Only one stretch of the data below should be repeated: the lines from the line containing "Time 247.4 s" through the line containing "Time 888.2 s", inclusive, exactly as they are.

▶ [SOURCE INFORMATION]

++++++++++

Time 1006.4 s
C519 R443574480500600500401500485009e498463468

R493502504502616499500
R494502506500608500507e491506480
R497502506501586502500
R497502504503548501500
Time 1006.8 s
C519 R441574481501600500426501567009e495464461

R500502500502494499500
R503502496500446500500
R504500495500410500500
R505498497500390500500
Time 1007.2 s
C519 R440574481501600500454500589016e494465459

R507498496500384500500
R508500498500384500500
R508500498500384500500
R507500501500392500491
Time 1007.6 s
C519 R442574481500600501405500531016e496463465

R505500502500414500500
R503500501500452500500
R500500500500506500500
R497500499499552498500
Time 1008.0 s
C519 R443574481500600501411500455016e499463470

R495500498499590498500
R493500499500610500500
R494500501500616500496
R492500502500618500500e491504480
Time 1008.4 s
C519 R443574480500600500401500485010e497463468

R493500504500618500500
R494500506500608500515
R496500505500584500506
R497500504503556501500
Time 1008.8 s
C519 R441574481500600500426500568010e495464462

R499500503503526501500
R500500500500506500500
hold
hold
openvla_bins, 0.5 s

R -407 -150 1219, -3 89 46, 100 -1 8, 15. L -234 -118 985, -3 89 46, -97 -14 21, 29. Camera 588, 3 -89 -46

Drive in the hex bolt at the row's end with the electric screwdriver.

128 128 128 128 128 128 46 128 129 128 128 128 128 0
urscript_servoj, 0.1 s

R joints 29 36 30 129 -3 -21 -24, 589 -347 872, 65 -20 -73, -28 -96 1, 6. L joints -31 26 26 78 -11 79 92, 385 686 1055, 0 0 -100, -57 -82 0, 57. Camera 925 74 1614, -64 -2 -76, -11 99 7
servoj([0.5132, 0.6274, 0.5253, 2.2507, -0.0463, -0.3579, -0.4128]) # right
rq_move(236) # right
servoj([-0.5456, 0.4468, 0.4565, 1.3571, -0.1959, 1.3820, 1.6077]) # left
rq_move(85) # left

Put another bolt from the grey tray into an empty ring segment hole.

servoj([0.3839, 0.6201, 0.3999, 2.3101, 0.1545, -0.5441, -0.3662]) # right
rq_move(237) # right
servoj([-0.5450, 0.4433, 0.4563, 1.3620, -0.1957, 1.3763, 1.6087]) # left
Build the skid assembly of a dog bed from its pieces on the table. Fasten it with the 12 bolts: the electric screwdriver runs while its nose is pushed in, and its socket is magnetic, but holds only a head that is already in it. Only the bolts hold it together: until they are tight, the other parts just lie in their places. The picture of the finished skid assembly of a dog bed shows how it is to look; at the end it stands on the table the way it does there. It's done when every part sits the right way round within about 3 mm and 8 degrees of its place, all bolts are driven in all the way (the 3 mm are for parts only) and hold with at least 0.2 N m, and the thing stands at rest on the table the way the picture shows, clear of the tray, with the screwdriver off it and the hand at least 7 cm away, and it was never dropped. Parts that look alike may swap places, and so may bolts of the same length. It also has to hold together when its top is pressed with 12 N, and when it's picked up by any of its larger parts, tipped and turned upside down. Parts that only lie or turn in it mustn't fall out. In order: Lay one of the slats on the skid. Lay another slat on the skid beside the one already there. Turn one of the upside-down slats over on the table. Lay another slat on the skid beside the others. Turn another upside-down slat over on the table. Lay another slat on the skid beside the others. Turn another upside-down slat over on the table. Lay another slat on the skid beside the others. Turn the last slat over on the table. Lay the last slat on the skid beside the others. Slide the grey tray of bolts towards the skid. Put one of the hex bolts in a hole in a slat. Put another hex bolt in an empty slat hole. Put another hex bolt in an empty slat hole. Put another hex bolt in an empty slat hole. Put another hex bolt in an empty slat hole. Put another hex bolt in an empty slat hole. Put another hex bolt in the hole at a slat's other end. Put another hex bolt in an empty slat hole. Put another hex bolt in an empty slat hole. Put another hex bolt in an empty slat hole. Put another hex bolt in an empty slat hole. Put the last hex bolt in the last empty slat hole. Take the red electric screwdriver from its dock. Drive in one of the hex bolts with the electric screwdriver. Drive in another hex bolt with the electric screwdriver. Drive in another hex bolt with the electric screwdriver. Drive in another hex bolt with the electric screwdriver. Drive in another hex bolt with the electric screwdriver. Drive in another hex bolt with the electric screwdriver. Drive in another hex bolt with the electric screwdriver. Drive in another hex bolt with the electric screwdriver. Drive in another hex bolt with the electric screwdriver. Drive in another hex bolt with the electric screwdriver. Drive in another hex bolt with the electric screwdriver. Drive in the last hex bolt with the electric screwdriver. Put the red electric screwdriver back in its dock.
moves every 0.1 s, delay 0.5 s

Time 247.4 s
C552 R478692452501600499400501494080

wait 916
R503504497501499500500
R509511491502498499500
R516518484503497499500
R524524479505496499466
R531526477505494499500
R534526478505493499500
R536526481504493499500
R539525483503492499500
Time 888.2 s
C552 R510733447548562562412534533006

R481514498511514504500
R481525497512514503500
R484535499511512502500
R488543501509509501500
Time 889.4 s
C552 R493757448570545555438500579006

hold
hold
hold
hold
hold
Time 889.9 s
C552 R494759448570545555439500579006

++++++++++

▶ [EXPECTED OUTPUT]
Time 247.4 s
C552 R478692452501600499400501494080

wait 916
R503504497501499500500
R509511491502498499500
R516518484503497499500
R524524479505496499466
R531526477505494499500
R534526478505493499500
R536526481504493499500
R539525483503492499500
Time 888.2 s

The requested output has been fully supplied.